Ms. Gazillo asserted that HHSN and Holyoke Community College "[m]onies to the HHSN were from the federal government, state and corporation (Holyoke Hospital)..." and that "[t]he School of Nursing was not self-supporting and depended on these monies as well as the student tuition expenses." ("Info & Support Statements for Appeal" filed by Ms. Gazillo, at 2). She also asserted that "[a]lthough the distribution of monies for HHSN and HCC are not specifically available as evidence, it is apparent that they came from the sources outlined in the General Laws and were paid to HCC for course tuition and to HHSN for course tuition, room & board, laboratory and clinical experience in the hospital and agencies." (Id.)
These statements were unsupported by any documentation, however, and it is not clear whether any such supporting documentation could have been found.

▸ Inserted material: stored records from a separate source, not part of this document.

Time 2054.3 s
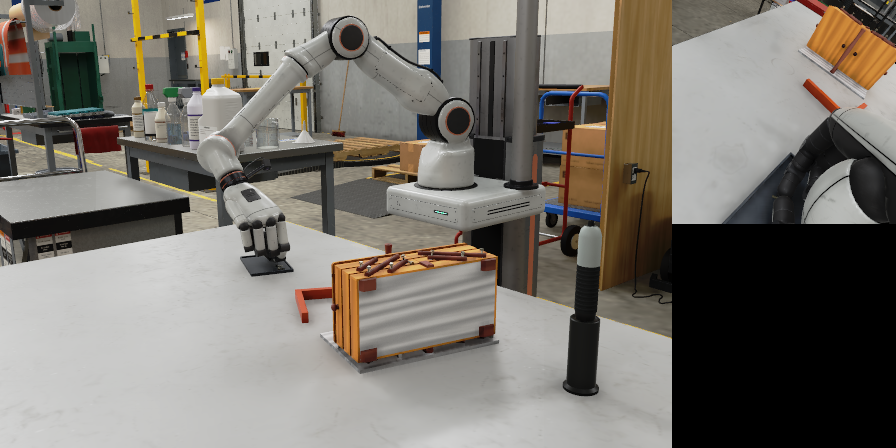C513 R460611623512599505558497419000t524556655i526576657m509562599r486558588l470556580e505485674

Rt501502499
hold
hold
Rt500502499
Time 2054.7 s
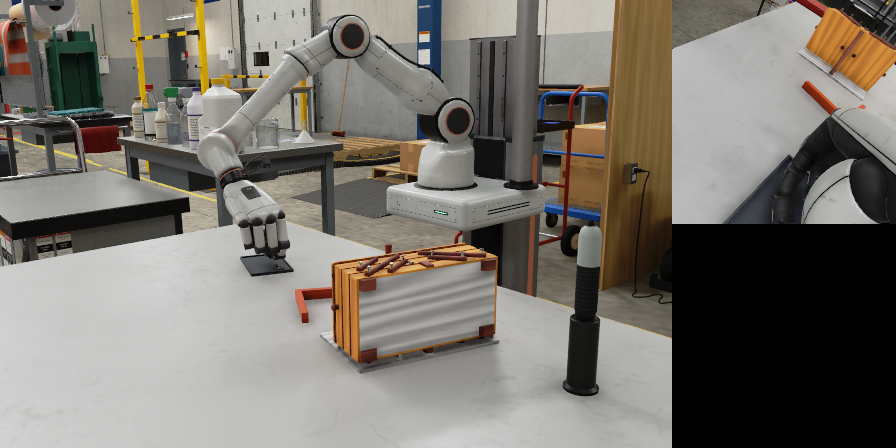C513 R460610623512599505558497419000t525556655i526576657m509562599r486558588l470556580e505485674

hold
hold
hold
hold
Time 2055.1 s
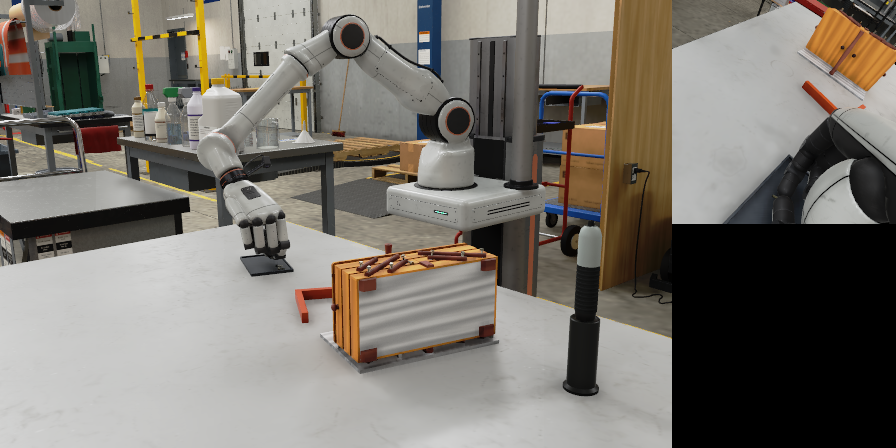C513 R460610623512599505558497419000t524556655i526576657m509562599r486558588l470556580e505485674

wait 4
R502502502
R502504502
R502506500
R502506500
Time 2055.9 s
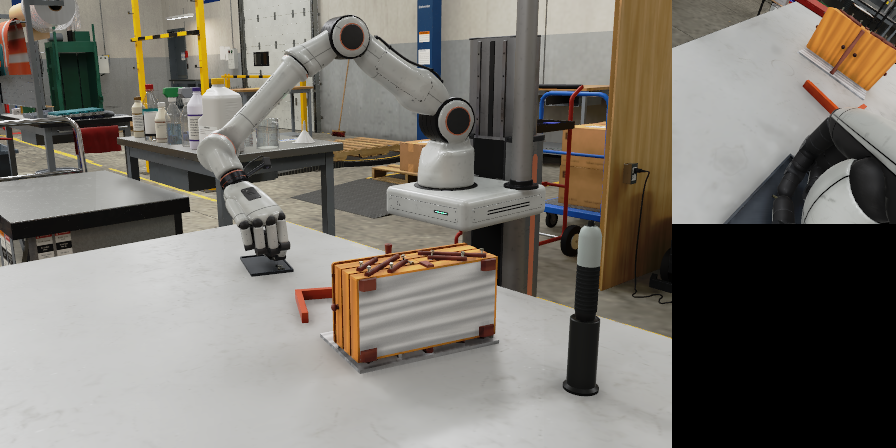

HHSN closed long ago, and although Ms. Gazillo recalled that its records were kept formerly in the Director of Nursing's office at the Holyoke Medical Center, she was unable to determine what had become of them. (Id.; Gazillo testimony). In addition, Ms. Gazillo asserted no personal knowledge of how HHSN was funded, and she did not testify to having reviewed any documentation showing the school's funding sources while she worked at HHSN. Ms. Gazillo's statements regarding HHSN's funding are not reliable or credible evidence, thus, that the tuition of HHSN students was "financed in part or in full by the commonwealth."
There is, in contrast, reliable evidence in the record that no such financing was available to HHSC students. The copies of the two HHSN academic catalogues that Ms. Gazillo submitted include identical descriptions of financial assistance "[f]or qualified students who find it difficult to meet the financial requirements of [HHSN's] program." (Exhs. A and C). Both catalogues identify the sources of this financial assistance as scholarships "offered by civic groups and friends of the hospital...awarded on the basis of need," and a "[l]oan fund of federal monies, payable at a very low rate of interest over a ten year period following graduation...for students who want to borrow." (Id.). Neither of the catalogues mentions financial assistance available from the Commonwealth or Commonwealth-related public sources, however. Nor does either catalogue state that HHSN received any funding from the Commonwealth or a Commonwealth agency or authority, or that its $400-per-year tuition reflected a state subsidy.
Because the record lacks reliable or credible evidence that the Commonwealth financed the tuition of HHSN students in part or in full, M.G.L. c. 32, § 4(1)(p) provides no basis for establishing Ms. Gazillo's employment at HHSN between August 1, 1969 and June 30, 1977 as creditable service.
For the reasons set forth above, the decision of the respondent Board denying, pursuant to M.G.L. c. 32, § 4, petitioner Mary Ann Gazillo's request to purchase creditable service from August 1, 1969 to June 30, 1977-the time during which she was employed as an instructor in medical/surgical nursing at the Holyoke Hospital School of Nursing-is affirmed.